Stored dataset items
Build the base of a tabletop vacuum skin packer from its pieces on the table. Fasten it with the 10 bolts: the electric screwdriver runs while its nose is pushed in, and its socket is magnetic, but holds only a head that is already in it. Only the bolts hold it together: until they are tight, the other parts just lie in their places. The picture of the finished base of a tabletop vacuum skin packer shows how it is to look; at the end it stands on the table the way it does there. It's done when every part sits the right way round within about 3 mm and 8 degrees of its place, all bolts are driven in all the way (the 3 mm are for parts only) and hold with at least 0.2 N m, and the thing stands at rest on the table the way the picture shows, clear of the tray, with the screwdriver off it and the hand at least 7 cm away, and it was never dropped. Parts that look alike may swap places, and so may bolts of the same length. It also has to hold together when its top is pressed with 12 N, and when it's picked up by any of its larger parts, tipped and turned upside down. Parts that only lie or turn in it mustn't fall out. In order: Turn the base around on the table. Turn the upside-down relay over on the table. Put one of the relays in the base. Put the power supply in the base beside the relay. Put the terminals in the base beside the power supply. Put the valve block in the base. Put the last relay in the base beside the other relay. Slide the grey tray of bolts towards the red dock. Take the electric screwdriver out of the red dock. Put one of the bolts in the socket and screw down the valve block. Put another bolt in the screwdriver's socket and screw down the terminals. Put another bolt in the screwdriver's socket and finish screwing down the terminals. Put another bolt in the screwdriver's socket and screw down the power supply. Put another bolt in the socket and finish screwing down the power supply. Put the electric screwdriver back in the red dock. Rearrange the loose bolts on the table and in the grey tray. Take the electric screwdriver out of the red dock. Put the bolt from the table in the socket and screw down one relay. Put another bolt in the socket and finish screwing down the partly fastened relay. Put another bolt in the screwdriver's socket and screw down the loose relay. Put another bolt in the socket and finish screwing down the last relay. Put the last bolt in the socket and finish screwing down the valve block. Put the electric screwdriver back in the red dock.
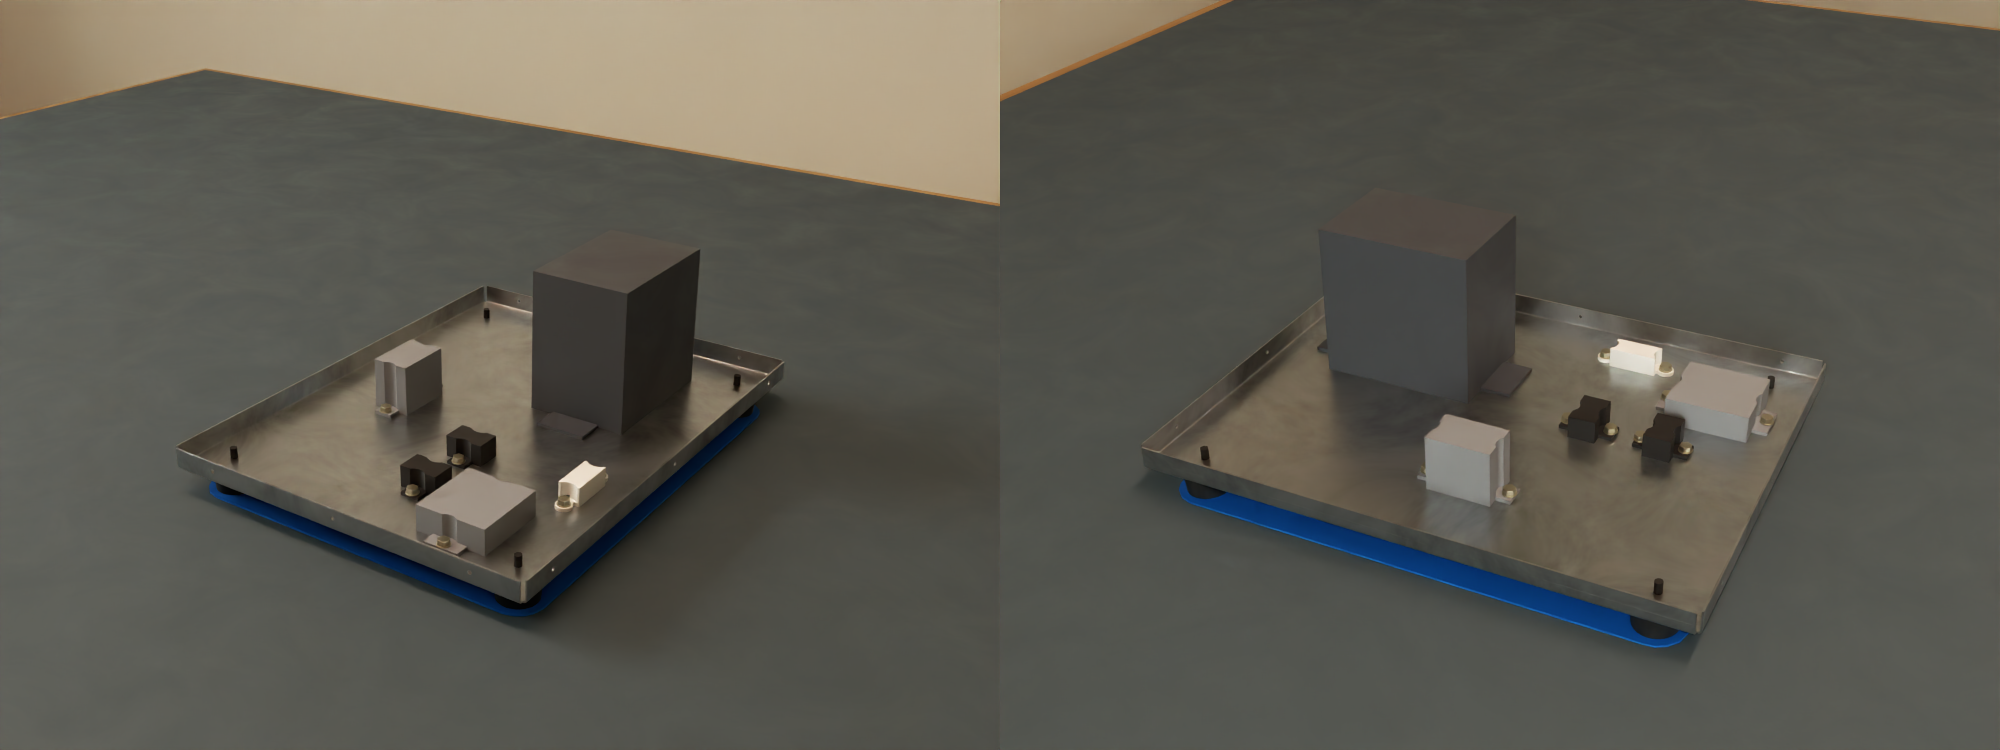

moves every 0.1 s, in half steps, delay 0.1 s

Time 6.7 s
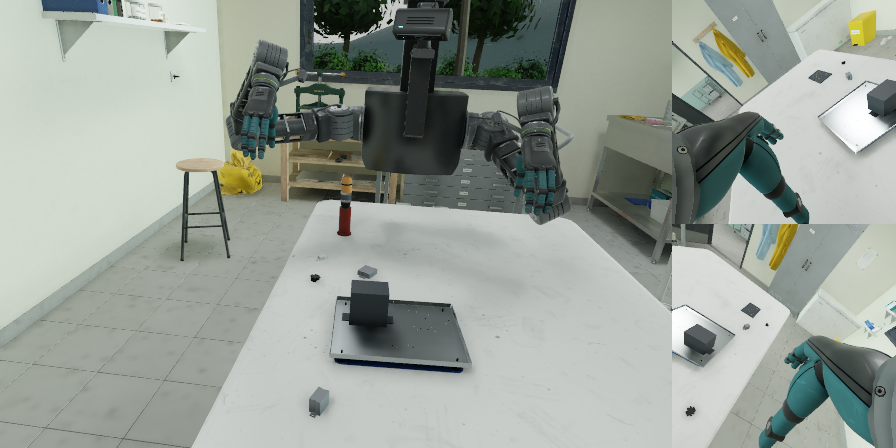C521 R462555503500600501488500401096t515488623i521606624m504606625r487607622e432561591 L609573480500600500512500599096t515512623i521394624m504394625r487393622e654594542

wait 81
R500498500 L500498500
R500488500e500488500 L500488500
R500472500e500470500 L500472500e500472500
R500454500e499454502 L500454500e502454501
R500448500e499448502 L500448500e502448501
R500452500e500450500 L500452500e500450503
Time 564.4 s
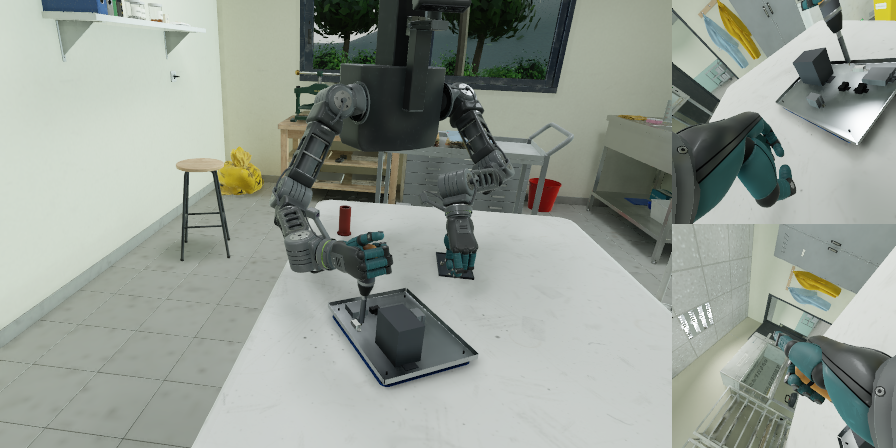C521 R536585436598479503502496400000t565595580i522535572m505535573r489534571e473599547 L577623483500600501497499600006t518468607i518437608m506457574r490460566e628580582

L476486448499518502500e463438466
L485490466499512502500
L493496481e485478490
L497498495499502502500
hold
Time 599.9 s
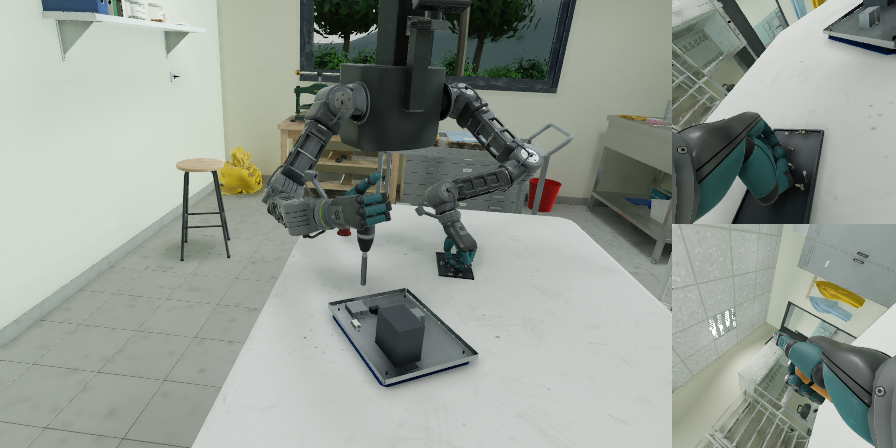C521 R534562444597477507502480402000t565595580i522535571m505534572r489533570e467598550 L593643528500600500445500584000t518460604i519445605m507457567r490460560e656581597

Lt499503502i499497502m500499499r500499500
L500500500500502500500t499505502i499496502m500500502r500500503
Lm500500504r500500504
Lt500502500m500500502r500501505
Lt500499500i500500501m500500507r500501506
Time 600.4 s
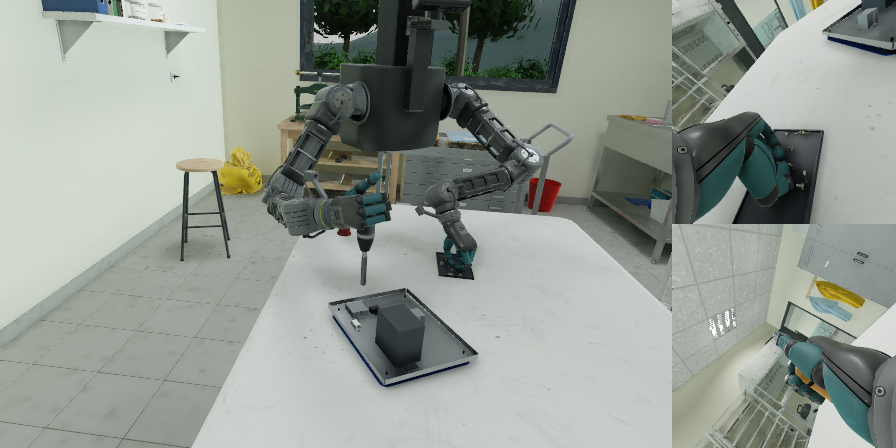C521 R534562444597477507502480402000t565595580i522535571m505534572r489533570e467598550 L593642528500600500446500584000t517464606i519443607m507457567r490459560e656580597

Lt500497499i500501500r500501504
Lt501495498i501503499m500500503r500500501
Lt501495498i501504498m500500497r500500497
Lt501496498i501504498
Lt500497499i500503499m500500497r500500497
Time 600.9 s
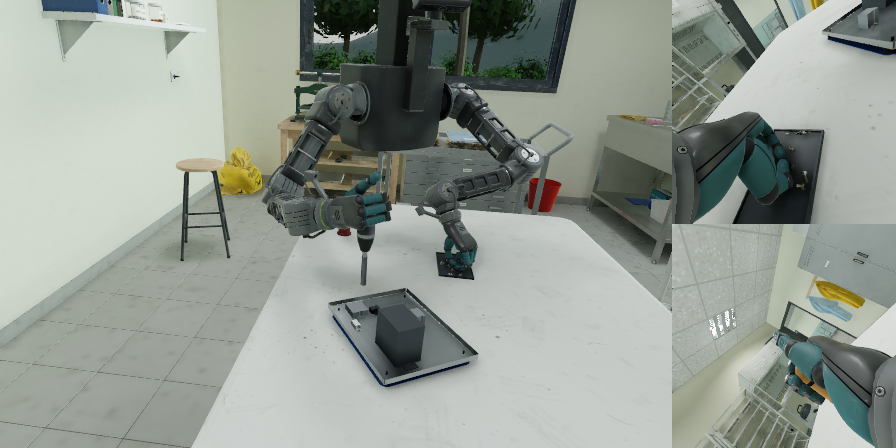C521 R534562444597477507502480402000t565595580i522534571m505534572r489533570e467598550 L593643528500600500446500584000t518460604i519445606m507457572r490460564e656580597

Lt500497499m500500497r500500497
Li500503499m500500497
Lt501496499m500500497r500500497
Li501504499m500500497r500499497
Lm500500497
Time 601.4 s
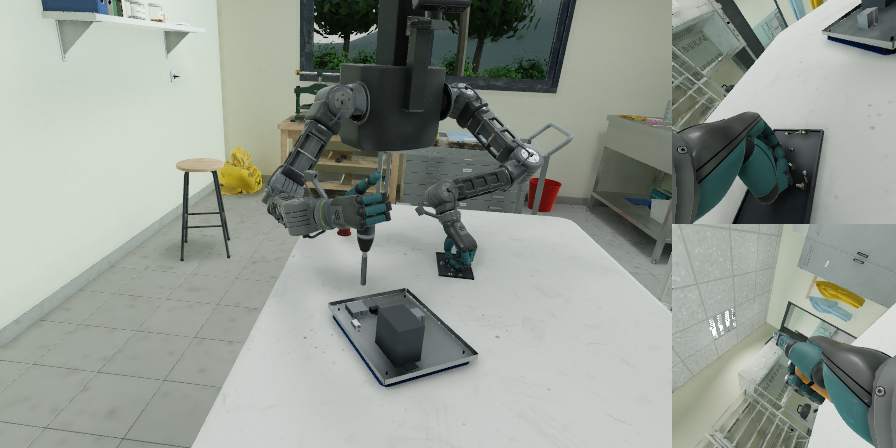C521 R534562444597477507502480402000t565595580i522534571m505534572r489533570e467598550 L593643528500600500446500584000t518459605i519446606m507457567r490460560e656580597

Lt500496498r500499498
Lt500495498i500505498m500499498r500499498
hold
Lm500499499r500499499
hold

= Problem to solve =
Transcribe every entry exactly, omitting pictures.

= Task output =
Build the base of a tabletop vacuum skin packer from its pieces on the table. Fasten it with the 10 bolts: the electric screwdriver runs while its nose is pushed in, and its socket is magnetic, but holds only a head that is already in it. Only the bolts hold it together: until they are tight, the other parts just lie in their places. The picture of the finished base of a tabletop vacuum skin packer shows how it is to look; at the end it stands on the table the way it does there. It's done when every part sits the right way round within about 3 mm and 8 degrees of its place, all bolts are driven in all the way (the 3 mm are for parts only) and hold with at least 0.2 N m, and the thing stands at rest on the table the way the picture shows, clear of the tray, with the screwdriver off it and the hand at least 7 cm away, and it was never dropped. Parts that look alike may swap places, and so may bolts of the same length. It also has to hold together when its top is pressed with 12 N, and when it's picked up by any of its larger parts, tipped and turned upside down. Parts that only lie or turn in it mustn't fall out. In order: Turn the base around on the table. Turn the upside-down relay over on the table. Put one of the relays in the base. Put the power supply in the base beside the relay. Put the terminals in the base beside the power supply. Put the valve block in the base. Put the last relay in the base beside the other relay. Slide the grey tray of bolts towards the red dock. Take the electric screwdriver out of the red dock. Put one of the bolts in the socket and screw down the valve block. Put another bolt in the screwdriver's socket and screw down the terminals. Put another bolt in the screwdriver's socket and finish screwing down the terminals. Put another bolt in the screwdriver's socket and screw down the power supply. Put another bolt in the socket and finish screwing down the power supply. Put the electric screwdriver back in the red dock. Rearrange the loose bolts on the table and in the grey tray. Take the electric screwdriver out of the red dock. Put the bolt from the table in the socket and screw down one relay. Put another bolt in the socket and finish screwing down the partly fastened relay. Put another bolt in the screwdriver's socket and screw down the loose relay. Put another bolt in the socket and finish screwing down the last relay. Put the last bolt in the socket and finish screwing down the valve block. Put the electric screwdriver back in the red dock.

moves every 0.1 s, in half steps, delay 0.1 s

Time 6.7 s
C521 R462555503500600501488500401096t515488623i521606624m504606625r487607622e432561591 L609573480500600500512500599096t515512623i521394624m504394625r487393622e654594542

wait 81
R500498500 L500498500
R500488500e500488500 L500488500
R500472500e500470500 L500472500e500472500
R500454500e499454502 L500454500e502454501
R500448500e499448502 L500448500e502448501
R500452500e500450500 L500452500e500450503
Time 564.4 s
C521 R536585436598479503502496400000t565595580i522535572m505535573r489534571e473599547 L577623483500600501497499600006t518468607i518437608m506457574r490460566e628580582

L476486448499518502500e463438466
L485490466499512502500
L493496481e485478490
L497498495499502502500
hold
Time 599.9 s
C521 R534562444597477507502480402000t565595580i522535571m505534572r489533570e467598550 L593643528500600500445500584000t518460604i519445605m507457567r490460560e656581597

Lt499503502i499497502m500499499r500499500
L500500500500502500500t499505502i499496502m500500502r500500503
Lm500500504r500500504
Lt500502500m500500502r500501505
Lt500499500i500500501m500500507r500501506
Time 600.4 s
C521 R534562444597477507502480402000t565595580i522535571m505534572r489533570e467598550 L593642528500600500446500584000t517464606i519443607m507457567r490459560e656580597

Lt500497499i500501500r500501504
Lt501495498i501503499m500500503r500500501
Lt501495498i501504498m500500497r500500497
Lt501496498i501504498
Lt500497499i500503499m500500497r500500497
Time 600.9 s
C521 R534562444597477507502480402000t565595580i522534571m505534572r489533570e467598550 L593643528500600500446500584000t518460604i519445606m507457572r490460564e656580597

Lt500497499m500500497r500500497
Li500503499m500500497
Lt501496499m500500497r500500497
Li501504499m500500497r500499497
Lm500500497
Time 601.4 s
C521 R534562444597477507502480402000t565595580i522534571m505534572r489533570e467598550 L593643528500600500446500584000t518459605i519446606m507457567r490460560e656580597

Lt500496498r500499498
Lt500495498i500505498m500499498r500499498
hold
Lm500499499r500499499
hold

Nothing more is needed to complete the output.